MATIH Platform is in active MVP development. Documentation reflects current implementation status.
13. ML Service & MLOps
Inference & Serving
Ensemble Routing

Ensemble Routing

The Ensemble Routing module provides intelligent traffic routing across multiple model versions and variants. It supports A/B testing, canary deployments, multi-armed bandit optimization, feature-based routing, and ensemble aggregation.
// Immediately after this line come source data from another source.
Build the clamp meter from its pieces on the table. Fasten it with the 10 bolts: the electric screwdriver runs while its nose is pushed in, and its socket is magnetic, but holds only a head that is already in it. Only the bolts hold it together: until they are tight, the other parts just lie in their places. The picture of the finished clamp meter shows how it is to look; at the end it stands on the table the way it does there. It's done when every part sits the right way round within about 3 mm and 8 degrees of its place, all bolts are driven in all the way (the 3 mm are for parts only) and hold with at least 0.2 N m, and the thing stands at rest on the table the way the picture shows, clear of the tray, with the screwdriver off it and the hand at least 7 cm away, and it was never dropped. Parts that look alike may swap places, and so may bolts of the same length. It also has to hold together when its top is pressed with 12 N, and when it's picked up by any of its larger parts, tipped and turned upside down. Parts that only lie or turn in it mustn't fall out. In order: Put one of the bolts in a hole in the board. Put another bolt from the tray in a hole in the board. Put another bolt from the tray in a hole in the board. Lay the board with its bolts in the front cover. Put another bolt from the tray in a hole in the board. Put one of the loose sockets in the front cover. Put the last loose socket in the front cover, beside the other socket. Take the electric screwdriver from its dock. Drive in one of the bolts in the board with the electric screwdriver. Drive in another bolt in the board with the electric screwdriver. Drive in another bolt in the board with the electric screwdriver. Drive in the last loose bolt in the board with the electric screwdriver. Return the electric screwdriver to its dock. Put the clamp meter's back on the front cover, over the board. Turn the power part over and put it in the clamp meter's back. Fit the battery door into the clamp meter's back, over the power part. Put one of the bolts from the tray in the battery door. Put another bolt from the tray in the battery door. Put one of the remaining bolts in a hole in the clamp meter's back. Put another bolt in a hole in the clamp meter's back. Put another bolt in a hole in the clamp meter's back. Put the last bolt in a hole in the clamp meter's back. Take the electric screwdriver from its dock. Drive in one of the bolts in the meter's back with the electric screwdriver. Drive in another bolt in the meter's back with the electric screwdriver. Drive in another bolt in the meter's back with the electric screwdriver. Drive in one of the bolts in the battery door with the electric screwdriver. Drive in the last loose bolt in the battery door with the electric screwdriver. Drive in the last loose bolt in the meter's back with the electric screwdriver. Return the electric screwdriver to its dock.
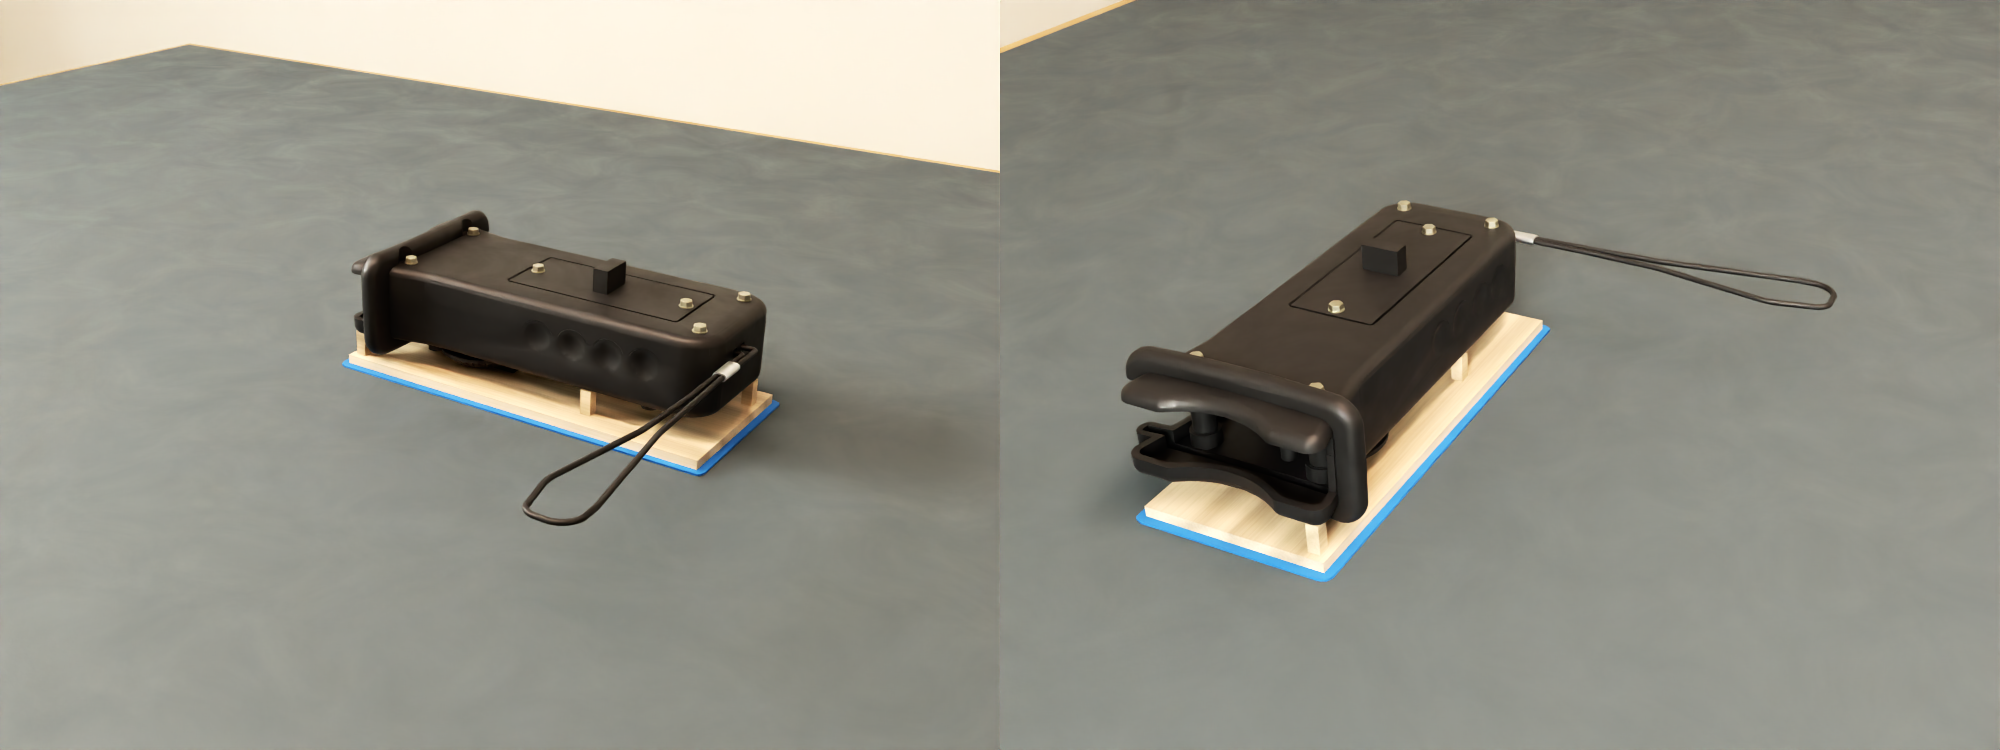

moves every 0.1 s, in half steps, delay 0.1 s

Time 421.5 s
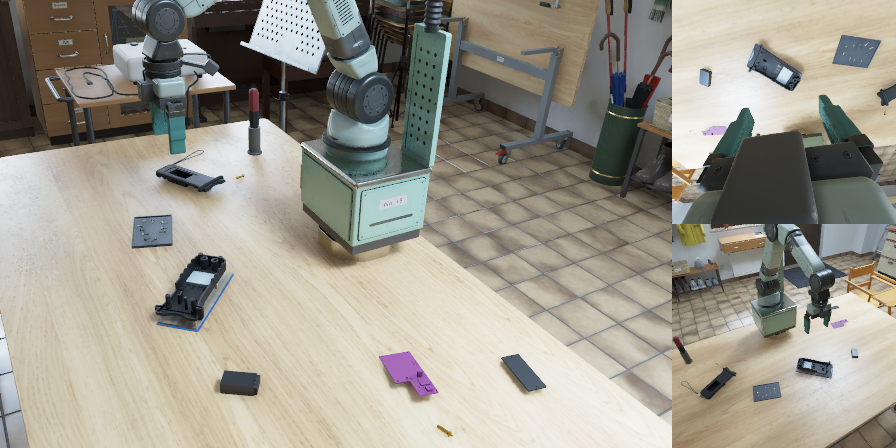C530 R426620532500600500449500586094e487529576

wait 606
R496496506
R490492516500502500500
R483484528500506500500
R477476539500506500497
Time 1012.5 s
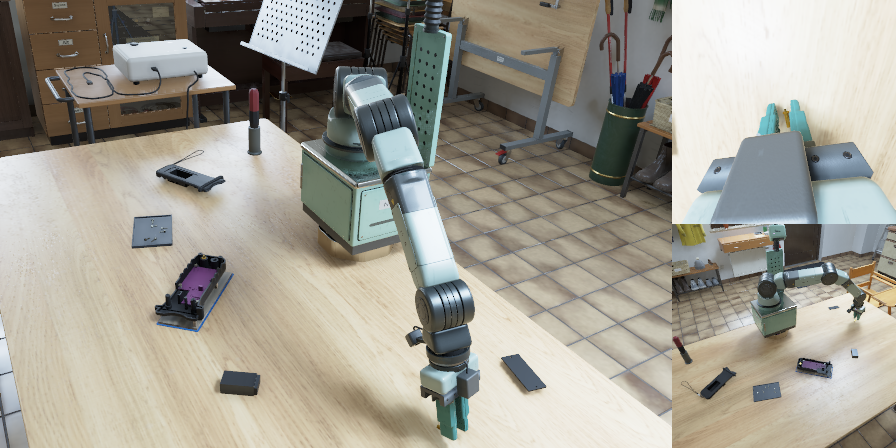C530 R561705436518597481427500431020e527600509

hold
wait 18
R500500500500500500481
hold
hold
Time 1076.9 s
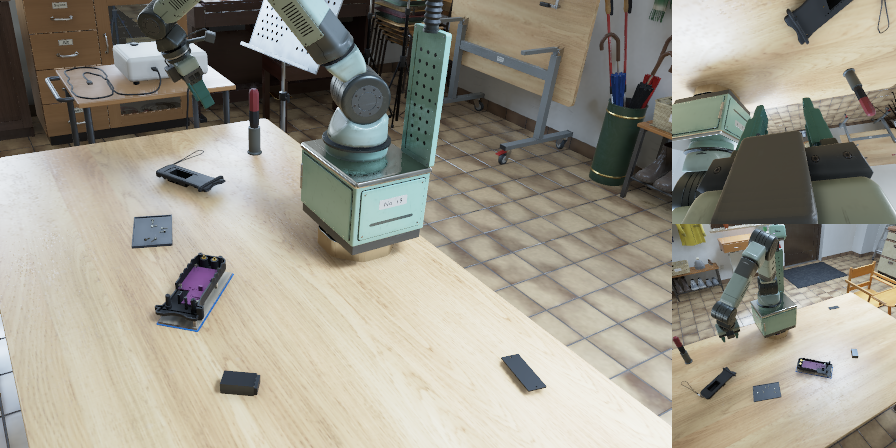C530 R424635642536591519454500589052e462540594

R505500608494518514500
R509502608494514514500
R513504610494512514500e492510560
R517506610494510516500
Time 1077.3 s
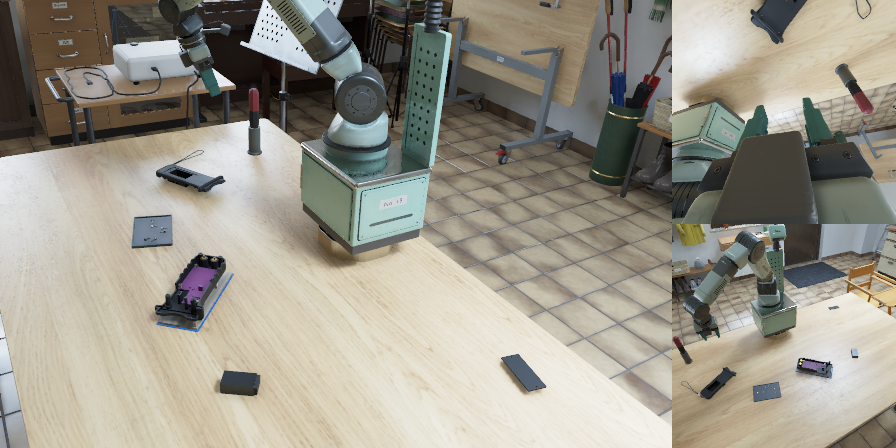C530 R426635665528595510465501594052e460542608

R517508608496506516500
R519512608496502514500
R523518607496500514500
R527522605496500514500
The implementation is in src/inference/ensemble_router.py.


Routing Strategies

StrategyDescriptionUse Case
weightedStatic traffic split by configured weightsGradual traffic migration
round_robinEven distribution across modelsLoad balancing
randomRandom model selectionBaseline comparison
canarySmall percentage to new versionSafe rollouts
feature_basedRoute by input featuresSpecialized models per segment
banditMulti-armed bandit optimizationAutomatic best model selection
latency_basedRoute to fastest responding modelLatency-sensitive workloads
shadowMirror traffic without serving responsePre-production validation

Aggregation Methods

When multiple models are queried (ensemble mode), outputs are combined:

MethodDescriptionBest For
voteMajority voting for classificationClassification ensembles
averageSimple average of predictionsRegression ensembles
weighted_averageWeighted by model confidenceConfidence-aware ensembles
max_confidenceUse prediction with highest confidenceRisk-averse applications
stackingMeta-model combines outputsAdvanced ensembles
cascadeSequential models, early exit on confidenceCost-efficient inference

Configuration

@dataclass
class RoutingConfig:
    strategy: RoutingStrategy = RoutingStrategy.WEIGHTED
    model_weights: dict[str, float] = field(default_factory=dict)
    canary_percentage: float = 10.0
    canary_model: str = ""
    baseline_model: str = ""
    feature_routing_rules: list[dict] = field(default_factory=list)
    bandit_exploration_rate: float = 0.1
    aggregation_method: AggregationMethod = AggregationMethod.AVERAGE

Create Ensemble

POST /api/v1/inference/ensemble
{
  "name": "churn-ensemble",
  "models": [
    {"model_id": "churn-xgb-v2", "weight": 0.6},
    {"model_id": "churn-lgbm-v1", "weight": 0.4}
  ],
  "strategy": "weighted",
  "aggregation": "weighted_average"
}

Canary Deployment

Route a small percentage of traffic to a new model version:

{
  "name": "churn-canary",
  "strategy": "canary",
  "baseline_model": "churn-xgb-v2",
  "canary_model": "churn-xgb-v3",
  "canary_percentage": 10.0,
  "promotion_criteria": {
    "metric": "accuracy",
    "min_improvement": 0.01,
    "min_samples": 1000
  }
}

Multi-Armed Bandit

The bandit strategy automatically optimizes traffic allocation based on reward signals:

class BanditRouter:
    def select_model(self, models: list[str]) -> str:
        if random.random() < self.exploration_rate:
            return random.choice(models)  # Explore
        return max(models, key=lambda m: self.rewards[m])  # Exploit
ParameterDefaultDescription
exploration_rate0.1Probability of exploring (epsilon)
reward_window1000Recent predictions for reward calculation
reward_metricaccuracyMetric used as reward signal

Feature-Based Routing

Route requests to specialized models based on input characteristics:

{
  "strategy": "feature_based",
  "rules": [
    {
      "condition": "contract_type == 'enterprise'",
      "model": "churn-enterprise-v1"
    },
    {
      "condition": "contract_type == 'consumer'",
      "model": "churn-consumer-v1"
    }
  ],
  "default_model": "churn-general-v2"
}

Monitoring

MetricTypeDescription
ensemble_routing_decisions_totalCounterDecisions by strategy and model
ensemble_model_latency_msHistogramPer-model prediction latency
ensemble_model_accuracyGaugePer-model accuracy (from feedback)
ensemble_canary_progressGaugeCanary traffic percentage